Many of these items are explicitly covered in a traditional CS
curriculum (whatever -that- is, I of course consider what I did as
traditional because, well, I did it. But some of the items are not
exactly traditional text book subjects, but are certainly part of the
air you breathe. The taxonomy of CS subject domains goes like this:
TCS (theoretical CS: includes, broadly, algorithms, complexity,
logic/discrete math/other math applied to CS, data structures), AI
(artificial intelligence: learning, cognition, logic, planning,
robotics, heuristics that aren't algorithms), software (programming
languages, compilers, semantics), architecture and hardware (frankly I
don't know the difference here other than, though both involve
manipulating actual physical objects, architecture deals with objects
that are larger than those in hardware), systems (a grab bag of
topics: operating systems, databases, graphics), and NA (numerical
analysis, or more recently renamed scientific computing).
WHAT IT IS, AND ISNT
The second half of the article gives more abstract concepts of 'computational thinking'.

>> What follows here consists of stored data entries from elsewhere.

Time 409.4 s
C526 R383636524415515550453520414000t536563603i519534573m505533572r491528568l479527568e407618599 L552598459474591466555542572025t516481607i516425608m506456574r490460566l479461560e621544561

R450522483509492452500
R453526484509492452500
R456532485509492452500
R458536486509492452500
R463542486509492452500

Computer science is not computer programming. Thinking like a
computer scientist means more than being able to program a computer.
It requires thinking at multiple levels of abstraction;
Computational thinking is a way humans solve problems; it is not
trying to get humans to think like computers.

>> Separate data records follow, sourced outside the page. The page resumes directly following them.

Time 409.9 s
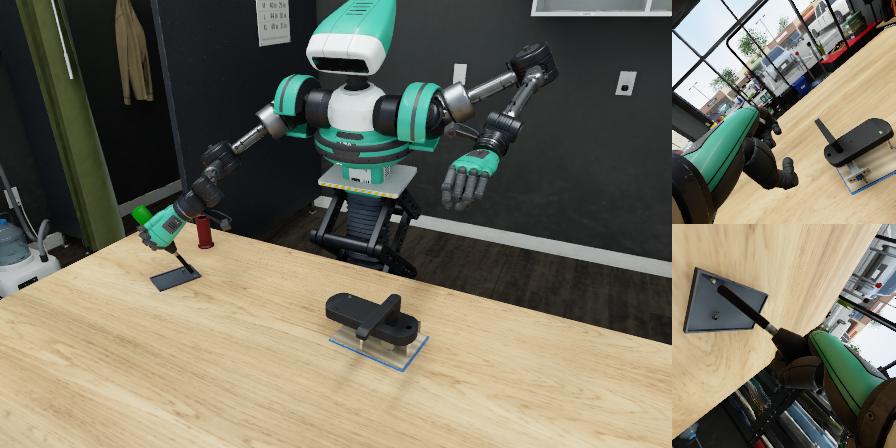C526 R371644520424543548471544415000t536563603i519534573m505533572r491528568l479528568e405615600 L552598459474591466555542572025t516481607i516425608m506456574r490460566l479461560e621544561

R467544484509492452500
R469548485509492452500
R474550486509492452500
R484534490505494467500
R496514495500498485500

Computer science "inherently draws on" mathematical thinking as its
formal foundations" and on engineering thinking, "given that we build
systems that interact with the real world. "
"The constraints of the underlying computing device force computer
scientists to think computationally, not just mathematically. "

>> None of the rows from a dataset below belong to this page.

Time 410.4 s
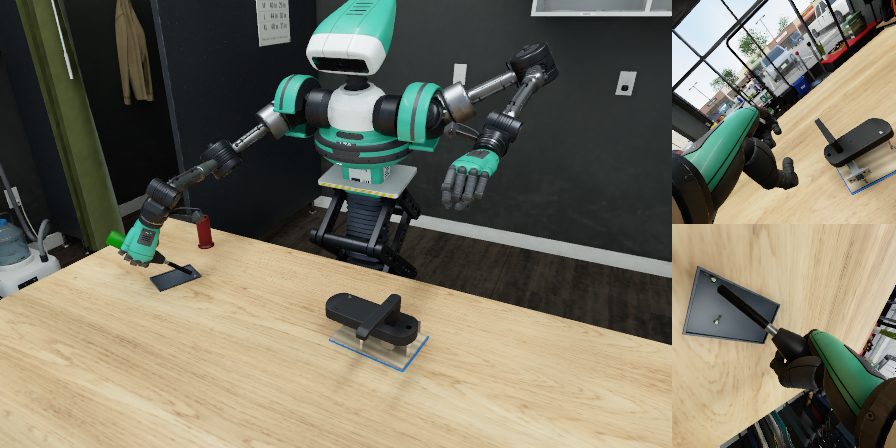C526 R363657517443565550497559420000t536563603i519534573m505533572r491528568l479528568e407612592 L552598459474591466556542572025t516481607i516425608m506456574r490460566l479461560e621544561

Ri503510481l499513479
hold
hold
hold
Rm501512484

... well isn't computational thinking one particular type of
mathematical thinking?
For everyone, everywhere. Computational thinking will be a reality
when it is so integral to human endeavors it disappears as an explicit
philosophy.
A beautiful sentiment... but I disagree with the general (and
specific) inference. Consider 'mathematical thinking'...it is very
"integral to human endeavors", but has not disappeared as an "explicit
philosophy".
CS is really a 'liberal art'. Myth: computer science has been
'solved', only implementation remains. Wing seems to leave the thread
of 'computational thinking' here and addresses more things associated
with CS as official subject to be followed (she continues to say very
important things I agree with, and of course need to be said, and the
best place to say them is in an article extolling the virtues of
computational thinking, and you should read it... but none of that
fits my agenda at the moment so I won't really comment, other than to
say that she must be a department head looking at the lowering #'s of
CS undergrads, worrying about the great number of asst profs they just
hired to take care of teaching the glut of CS UGs that were projected
but never materialized).
Extremely abbreviated commentary:
- There's a difference between things you learn because they were
said in class and things you learn because you took the class (but no
one ever said).
- Jeannette Wing has done in three pages what Stephen Wolfram
claimed to be doing in 1000; show how computation is a new, useful
paradigm for (scientific) thinking (this is intentionally a slam
against Wolfram's ANKS).
- How could one compose a similar 'look at the whole world through
these eyes' for a mathematician? And from the other direction, how
could non-scientific domains (the humantities) use this (these)
worldviews?
- Psychology (cognitive psychology) has already had the 'information
processing' view since the 60's/70's.